Dummy Services: MyService, ExampleService, SampleDataService Dummy DTOs: MyDataDTO, ExampleDTO, SampleDTO Dummy Interfaces: IMyService, IExampleApi Dummy Types: TMyConfig, TExampleResponse Dummy Variables: exampleData, sampleResponse, mockApiResult Dummy Constants: EXAMPLE_FIELD, SAMPLE_KEY, DUMMY_VALUE

Magic String Prevention

Never use actual production keys/constants in examples:

// ❌ WRONG - Using actual production constants
result.addData('PROJECT_COUNT', '5')  // PROJECT_COUNT might be real

// ✅ CORRECT - Clearly dummy examples
result.addData('EXAMPLE_FIELD', 'sample-value')
result.addData(ExampleKeys.SAMPLE_FIELD, 'dummy-data')

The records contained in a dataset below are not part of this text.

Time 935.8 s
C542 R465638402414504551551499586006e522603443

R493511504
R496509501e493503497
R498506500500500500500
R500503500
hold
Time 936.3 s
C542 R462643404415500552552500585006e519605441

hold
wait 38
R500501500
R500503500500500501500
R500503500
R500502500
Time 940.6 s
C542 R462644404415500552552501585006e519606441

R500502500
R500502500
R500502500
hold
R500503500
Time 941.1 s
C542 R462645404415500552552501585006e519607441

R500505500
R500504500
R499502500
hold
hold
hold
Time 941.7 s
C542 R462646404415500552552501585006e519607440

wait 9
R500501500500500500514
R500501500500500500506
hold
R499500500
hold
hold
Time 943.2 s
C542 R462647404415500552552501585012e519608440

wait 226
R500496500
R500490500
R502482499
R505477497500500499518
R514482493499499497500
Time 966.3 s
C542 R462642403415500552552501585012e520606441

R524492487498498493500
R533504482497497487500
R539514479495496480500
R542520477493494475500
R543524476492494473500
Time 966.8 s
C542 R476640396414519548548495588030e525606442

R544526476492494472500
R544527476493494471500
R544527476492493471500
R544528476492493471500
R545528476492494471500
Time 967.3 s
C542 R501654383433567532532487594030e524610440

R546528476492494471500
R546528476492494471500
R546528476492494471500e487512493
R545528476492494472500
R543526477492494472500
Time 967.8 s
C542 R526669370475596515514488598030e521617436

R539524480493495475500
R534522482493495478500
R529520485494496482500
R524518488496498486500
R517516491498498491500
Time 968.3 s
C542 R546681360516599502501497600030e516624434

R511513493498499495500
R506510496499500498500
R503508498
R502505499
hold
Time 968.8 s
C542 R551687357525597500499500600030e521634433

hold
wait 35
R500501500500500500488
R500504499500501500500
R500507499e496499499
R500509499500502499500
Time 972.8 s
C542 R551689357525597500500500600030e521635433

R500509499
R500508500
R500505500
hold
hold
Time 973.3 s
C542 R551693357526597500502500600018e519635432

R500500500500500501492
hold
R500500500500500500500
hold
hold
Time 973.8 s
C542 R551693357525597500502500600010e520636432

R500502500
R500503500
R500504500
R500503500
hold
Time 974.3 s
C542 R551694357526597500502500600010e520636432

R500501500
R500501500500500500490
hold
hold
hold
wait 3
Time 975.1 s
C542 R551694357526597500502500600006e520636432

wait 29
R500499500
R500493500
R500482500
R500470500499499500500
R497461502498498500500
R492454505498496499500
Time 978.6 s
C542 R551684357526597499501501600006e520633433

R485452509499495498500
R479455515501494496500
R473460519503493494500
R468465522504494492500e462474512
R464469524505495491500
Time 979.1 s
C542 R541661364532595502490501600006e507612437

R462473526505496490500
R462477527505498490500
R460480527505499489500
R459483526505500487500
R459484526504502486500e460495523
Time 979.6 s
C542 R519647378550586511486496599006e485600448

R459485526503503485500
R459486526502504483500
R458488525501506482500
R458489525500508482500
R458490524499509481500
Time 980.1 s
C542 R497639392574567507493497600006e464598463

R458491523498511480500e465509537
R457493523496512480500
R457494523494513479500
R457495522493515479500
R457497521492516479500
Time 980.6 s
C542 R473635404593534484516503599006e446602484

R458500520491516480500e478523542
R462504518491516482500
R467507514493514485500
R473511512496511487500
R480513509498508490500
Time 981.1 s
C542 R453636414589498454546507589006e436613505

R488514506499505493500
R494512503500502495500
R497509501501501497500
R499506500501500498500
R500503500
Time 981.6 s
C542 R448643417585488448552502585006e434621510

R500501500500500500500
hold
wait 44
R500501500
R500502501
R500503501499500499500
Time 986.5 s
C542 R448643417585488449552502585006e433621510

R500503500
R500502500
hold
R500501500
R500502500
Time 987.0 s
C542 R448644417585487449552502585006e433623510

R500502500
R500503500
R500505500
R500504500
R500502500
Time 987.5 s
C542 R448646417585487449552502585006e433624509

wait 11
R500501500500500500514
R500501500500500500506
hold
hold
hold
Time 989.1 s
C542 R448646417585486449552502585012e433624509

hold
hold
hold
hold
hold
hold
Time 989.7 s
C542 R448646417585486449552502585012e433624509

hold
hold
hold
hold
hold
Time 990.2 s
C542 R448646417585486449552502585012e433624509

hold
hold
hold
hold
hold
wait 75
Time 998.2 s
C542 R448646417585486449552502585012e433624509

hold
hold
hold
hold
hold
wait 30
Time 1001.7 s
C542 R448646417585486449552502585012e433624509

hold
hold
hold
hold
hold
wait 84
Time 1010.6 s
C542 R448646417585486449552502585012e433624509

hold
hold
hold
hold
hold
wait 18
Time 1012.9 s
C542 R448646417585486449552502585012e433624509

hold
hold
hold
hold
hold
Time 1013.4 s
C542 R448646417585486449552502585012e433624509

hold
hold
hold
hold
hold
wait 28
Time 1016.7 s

Code Synchronization Rules

For code snippets that reference real files:

  1. Always include a comment indicating the source file
  2. Use // Snippet from [filename] to indicate partial code
  3. Keep snippets under 20 lines - link to full file for complete examples
  4. Update snippets when referenced files change significantly

For complete dummy examples:

  1. Make them self-contained and runnable conceptually
  2. Use consistent dummy naming throughout the same document
  3. Ensure examples follow current coding standards and patterns

Documentation Maintenance

Cross-Reference Integrity

All documentation must maintain mutual coherence:

Link Verification: All relative links must point to existing files Consistency Checking: Ensure terminology and patterns match across all docs Version Alignment: Keep examples aligned with current implementation patterns

Contradiction Detection

Before publishing documentation changes:

  1. Scan for conflicting information across all docs
  2. Identify authoritative sources for disputed information
  3. Resolve contradictions by updating outdated information
  4. Add cross-references to prevent future inconsistencies

Content Hierarchy

Documentation should follow clear information prioritization:

  1. Core concepts first - fundamental principles and architecture
  2. Common use cases - 80% of developer needs
  3. Edge cases and advanced topics - specialized scenarios
  4. Troubleshooting - problem resolution patterns

Content Policy

No Bullshit Rule: All content must be factual and verifiable. No fabricated client case studies, made-up performance metrics, or fictional project examples. Use generic examples or theoretical scenarios instead of claiming specific real-world implementations that didn't happen.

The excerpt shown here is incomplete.